Continuing on to Figure 3, we can see why Oregon’s official state tree is the Douglas Fir. Out of the $20,953,065 grand total pond value in our calculation, the Douglas Fir holds the Douglas Fir holds 38.72% of sales! (At $8,113,795). The dataset clearly reflects the natural prevalence of the Douglas Fir in Oregon, but also displays its importance to the local rural logging economy and to the wider construction/real estate business.

Figure 3:

species to pond value

Even when we zoom into looking at the price of Douglas Fir over time we can see the same economic turns reflected.

Figure 4:

Douglas Fir ONLY Pond Value over years

Finally, after normalizing both Total Yearly Pond Value and Total Yearly Douglas Fir Pond Value, we see that the scale of change is very similar. (The normalizing process we used was to divide each year’s price by the average of all the years).

Figure 5:

Overlay without legend, I couldn't get it to work

We assess that the extra increase in price of Douglas Fir at the apex of the housing bubble and the extra decrease in price at the nadir of the housing bubble are due to the fact that Douglas Fir is an indispensable and mass-logged species. Thus, during peak construction demand, you can never have enough, whereas when the housing boom ended, you will always have too much. Otherwise, the difference in the changes in price between Douglas Fir and the Aggregate Species’ Totals is not so drastic as to warrant further investigation.

Reflections

One possible direction this data could go would be to expand the current dataset to gain a much longer view of the ups and downs of log market prices. This could go both into the future and into the past, but work would have to be done to adjust prices relative to the current year’s level of inflation. It would also be interesting to compare the data against other states’ logging information, Federal logging information, and the logging information of other countries.
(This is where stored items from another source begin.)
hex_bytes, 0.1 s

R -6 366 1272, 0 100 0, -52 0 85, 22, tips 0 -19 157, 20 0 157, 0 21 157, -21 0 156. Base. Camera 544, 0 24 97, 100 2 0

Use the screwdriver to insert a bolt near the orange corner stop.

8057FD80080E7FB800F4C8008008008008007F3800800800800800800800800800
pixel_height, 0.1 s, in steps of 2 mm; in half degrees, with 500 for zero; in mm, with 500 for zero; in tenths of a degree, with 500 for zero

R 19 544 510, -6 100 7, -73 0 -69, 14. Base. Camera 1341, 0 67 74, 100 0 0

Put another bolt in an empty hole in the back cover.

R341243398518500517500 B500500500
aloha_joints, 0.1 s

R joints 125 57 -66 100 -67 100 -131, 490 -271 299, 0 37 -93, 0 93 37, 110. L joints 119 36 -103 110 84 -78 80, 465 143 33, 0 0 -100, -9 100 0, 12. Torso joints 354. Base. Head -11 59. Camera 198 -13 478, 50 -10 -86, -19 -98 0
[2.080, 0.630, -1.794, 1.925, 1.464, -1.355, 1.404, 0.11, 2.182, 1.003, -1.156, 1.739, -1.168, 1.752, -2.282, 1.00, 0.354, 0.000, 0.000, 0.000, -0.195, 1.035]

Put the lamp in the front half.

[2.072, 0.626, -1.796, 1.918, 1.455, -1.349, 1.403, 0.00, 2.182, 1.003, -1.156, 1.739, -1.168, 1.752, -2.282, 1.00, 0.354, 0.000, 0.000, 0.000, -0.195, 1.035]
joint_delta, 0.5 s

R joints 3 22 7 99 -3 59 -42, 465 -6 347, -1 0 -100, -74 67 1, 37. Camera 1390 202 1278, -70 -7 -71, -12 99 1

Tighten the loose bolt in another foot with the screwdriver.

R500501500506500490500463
Finally, we just want to reiterate that the major problem we encountered was the lack of a proper weighting variable, due to the fact that we could not confirm what “Quotes” actually meant. It is highly likely “Quotes” is not truly representative as a weighting variable, due to the fact that one quote value does not indiciate how many logs are included in that one quote. However, having a number of quotes is better than no weight variable at all.

If Julie ever responds to us, it would be very interesting to see if the graphs change, depending on if we can obtain better weighting data. It is possible that we got very lucky with our current graphs, as they match our predictions and reflect historical ecnomic swings. However, in the future, it would be best to fully ascertain the meaning and weighting of all variables.